The three important points that are to be considered are
1. Identify the dependencies between the components of an assembly. 2. Identify the dependencies
between the features of each part. 3. Analyze the order of assembling the parts.
15. Define the following terms: a) Interference fit b) Running and sliding fit
Interference fit: A fit between mating parts having limits of size so prescribed that an interference
always result in an assembly
Running and sliding fit: A special type of clearance fit. These are intended to provide a similar running
performance with suitable lubrication allowance throughout the range of sizes.
Part – B
The designer usually has approach to models that others are functioning on
concurrently. For example, different people may be creating one machine that has
different components. New parts are extra to an assembly model as they are generated.

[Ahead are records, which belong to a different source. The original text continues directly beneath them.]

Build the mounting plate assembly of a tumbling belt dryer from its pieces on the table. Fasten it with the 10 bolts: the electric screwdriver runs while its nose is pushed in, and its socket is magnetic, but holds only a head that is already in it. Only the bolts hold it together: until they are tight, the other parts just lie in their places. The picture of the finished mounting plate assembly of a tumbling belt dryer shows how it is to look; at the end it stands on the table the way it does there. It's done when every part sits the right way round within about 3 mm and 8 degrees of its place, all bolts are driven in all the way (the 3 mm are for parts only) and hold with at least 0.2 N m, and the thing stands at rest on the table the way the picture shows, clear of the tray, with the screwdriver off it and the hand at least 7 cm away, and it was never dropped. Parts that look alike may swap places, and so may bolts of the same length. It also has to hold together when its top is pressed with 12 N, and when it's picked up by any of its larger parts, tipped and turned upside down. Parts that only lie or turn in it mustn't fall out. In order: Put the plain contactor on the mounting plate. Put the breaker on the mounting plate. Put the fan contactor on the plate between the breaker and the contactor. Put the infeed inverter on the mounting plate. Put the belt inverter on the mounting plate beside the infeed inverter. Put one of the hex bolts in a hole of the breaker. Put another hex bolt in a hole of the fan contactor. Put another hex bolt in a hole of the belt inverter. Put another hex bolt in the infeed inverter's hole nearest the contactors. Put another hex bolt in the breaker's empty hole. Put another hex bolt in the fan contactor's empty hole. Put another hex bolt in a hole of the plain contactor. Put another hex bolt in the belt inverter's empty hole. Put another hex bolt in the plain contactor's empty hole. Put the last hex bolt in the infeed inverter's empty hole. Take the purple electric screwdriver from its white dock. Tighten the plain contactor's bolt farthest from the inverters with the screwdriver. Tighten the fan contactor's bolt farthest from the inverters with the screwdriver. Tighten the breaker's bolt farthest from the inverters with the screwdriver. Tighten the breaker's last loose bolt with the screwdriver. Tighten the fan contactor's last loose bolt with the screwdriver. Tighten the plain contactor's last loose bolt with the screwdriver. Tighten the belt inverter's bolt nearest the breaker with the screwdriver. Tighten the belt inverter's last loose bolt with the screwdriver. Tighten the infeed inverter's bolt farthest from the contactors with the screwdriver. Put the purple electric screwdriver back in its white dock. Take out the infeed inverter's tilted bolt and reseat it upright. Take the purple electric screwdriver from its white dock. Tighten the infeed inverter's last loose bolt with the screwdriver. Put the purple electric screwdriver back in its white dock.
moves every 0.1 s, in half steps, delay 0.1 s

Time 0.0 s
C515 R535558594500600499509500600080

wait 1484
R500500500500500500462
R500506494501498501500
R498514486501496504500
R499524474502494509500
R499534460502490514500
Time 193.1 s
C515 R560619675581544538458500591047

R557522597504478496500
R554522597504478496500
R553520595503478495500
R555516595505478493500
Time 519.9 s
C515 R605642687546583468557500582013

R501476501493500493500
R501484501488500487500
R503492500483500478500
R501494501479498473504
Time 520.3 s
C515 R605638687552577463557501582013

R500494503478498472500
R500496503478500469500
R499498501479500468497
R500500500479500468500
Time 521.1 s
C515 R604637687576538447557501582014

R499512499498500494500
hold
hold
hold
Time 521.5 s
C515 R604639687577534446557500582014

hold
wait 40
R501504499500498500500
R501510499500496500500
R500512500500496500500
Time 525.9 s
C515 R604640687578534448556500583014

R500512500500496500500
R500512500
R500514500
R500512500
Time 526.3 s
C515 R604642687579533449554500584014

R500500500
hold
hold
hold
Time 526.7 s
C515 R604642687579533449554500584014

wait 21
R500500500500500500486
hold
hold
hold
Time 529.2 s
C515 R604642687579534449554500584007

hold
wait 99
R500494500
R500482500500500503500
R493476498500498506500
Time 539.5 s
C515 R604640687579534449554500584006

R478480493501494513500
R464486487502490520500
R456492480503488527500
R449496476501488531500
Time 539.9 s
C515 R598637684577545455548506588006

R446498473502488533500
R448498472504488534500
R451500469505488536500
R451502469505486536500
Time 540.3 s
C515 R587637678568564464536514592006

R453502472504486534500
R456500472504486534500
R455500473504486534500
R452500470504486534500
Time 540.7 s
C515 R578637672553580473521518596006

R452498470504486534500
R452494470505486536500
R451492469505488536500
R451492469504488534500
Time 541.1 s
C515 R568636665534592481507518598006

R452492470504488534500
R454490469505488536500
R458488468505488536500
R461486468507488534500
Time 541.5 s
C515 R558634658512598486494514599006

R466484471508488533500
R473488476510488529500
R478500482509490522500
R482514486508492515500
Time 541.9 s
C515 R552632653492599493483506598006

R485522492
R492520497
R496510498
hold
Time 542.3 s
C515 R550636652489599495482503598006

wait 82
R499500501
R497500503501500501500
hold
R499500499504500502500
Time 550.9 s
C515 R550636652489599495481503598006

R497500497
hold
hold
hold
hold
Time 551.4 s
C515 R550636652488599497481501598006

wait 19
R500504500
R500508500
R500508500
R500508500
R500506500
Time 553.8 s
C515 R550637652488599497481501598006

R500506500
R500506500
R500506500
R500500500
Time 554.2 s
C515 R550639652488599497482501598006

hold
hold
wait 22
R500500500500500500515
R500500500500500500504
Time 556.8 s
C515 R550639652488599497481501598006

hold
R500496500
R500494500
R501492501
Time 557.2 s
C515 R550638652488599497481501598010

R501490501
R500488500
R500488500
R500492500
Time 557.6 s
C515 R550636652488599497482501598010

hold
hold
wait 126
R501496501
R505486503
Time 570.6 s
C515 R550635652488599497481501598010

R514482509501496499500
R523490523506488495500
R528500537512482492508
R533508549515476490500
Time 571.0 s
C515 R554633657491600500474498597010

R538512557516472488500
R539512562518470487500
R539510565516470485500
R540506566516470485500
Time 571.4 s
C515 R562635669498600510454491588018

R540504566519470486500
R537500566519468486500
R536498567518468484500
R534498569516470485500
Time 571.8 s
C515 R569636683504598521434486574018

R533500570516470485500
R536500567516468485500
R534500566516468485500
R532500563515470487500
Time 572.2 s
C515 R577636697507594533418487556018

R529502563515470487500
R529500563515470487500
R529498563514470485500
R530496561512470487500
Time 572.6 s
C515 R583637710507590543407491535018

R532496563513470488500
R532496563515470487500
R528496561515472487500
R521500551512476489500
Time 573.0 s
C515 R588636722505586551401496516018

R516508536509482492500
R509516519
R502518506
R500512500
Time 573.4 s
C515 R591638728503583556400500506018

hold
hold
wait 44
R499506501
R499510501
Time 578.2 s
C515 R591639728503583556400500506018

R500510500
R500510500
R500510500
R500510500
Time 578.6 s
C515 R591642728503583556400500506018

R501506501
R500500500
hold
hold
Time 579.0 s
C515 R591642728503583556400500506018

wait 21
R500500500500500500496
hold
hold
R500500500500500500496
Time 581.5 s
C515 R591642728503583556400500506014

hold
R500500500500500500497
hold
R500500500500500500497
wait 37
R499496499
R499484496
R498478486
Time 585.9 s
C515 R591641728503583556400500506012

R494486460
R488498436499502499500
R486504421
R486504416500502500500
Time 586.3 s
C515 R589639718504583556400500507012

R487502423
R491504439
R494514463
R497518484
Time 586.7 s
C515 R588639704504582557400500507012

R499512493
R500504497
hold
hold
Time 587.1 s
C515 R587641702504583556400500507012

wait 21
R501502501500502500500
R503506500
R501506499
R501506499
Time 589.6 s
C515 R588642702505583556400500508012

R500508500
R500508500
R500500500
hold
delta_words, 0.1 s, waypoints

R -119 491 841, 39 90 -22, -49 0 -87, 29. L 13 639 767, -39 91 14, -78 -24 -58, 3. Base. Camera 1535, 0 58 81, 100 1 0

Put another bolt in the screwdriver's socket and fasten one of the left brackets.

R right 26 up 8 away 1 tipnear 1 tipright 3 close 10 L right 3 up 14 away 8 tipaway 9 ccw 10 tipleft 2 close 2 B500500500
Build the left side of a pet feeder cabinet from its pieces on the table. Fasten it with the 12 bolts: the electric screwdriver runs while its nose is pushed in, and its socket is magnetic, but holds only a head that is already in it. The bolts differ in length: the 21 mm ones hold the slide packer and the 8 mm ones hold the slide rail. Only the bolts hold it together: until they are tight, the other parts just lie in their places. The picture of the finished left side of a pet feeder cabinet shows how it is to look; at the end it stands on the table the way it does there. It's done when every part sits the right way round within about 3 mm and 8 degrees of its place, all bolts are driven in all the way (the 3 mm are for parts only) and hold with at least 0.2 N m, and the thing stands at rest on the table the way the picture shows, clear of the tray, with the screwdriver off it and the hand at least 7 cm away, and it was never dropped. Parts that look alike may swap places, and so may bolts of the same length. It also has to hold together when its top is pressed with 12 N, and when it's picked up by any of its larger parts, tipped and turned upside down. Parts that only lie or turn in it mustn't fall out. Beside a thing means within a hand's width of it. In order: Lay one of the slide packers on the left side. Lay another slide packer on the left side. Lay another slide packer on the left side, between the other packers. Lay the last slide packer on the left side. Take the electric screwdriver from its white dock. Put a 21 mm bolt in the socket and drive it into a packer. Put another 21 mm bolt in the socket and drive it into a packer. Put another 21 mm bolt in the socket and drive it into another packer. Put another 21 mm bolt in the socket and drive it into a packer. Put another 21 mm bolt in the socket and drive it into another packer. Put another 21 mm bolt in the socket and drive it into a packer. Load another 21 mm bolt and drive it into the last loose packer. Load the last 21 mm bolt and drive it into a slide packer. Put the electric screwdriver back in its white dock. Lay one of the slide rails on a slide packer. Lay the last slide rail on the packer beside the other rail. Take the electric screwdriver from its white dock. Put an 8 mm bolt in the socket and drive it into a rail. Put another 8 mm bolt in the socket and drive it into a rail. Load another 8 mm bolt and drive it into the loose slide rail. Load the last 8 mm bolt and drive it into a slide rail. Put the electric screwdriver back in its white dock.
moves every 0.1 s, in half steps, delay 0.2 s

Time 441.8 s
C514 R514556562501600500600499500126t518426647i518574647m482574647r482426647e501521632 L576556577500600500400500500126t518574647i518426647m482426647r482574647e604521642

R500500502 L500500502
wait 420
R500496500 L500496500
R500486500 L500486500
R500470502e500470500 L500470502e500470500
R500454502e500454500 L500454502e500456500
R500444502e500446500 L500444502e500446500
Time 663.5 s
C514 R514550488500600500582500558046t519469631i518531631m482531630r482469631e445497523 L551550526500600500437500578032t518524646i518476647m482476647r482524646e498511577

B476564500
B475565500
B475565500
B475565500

Every designer has approach to the assembly model, during a work in progress, and while
working in their own components. The design development is noticeable to everyone
participated. Based on the system, it might be essential for the users to obtain the most
recent versions saved of every individual component to update the assembly.
The personal data files defining the 3D geometry of personal components are
assembled together via a number of sub assembly levels to generate an assembly
explaining the complete product. Every CAD methods support the bottom-up
construction. A few systems, through associative copying of geometry between
components allow top-down construction. Components can be situated within the
assembly applying absolute coordinate position methods.
Mating conditions are defines of the relative location of mechanism between each
other; for example axis position of two holes or distance between two faces. The final
place of all objects based on these relationships is computing using a geometry constraint
engine built into the CAD package.
Every part is included into the active part making a component request and thus an
assembly. The component will be the child of the active part and then it will be the active part.
Hence an instance of the actual part is applied; it revises automatically if the archived part is
edited by activating.
Bottom up Hierarchy:
The ‘bottom up’ assembly design hierarchy of the basic assembly is shown in figure . All
the parts exist prior to Part1. When Part1 is generated, it becomes the active. It would utilize
the menu sequence to add Bracket and it becomes the active part.
Insert > Component
Or
Assembly Design Tool Bar >
In automated assembly schemes, most parts are assembled along with the principal
axis. Hence, to fine interference between parts while assembly, the projected technique
referred six assembly directions along with the principal assembly axis: +x, -x, +y, -y, +z, and -z.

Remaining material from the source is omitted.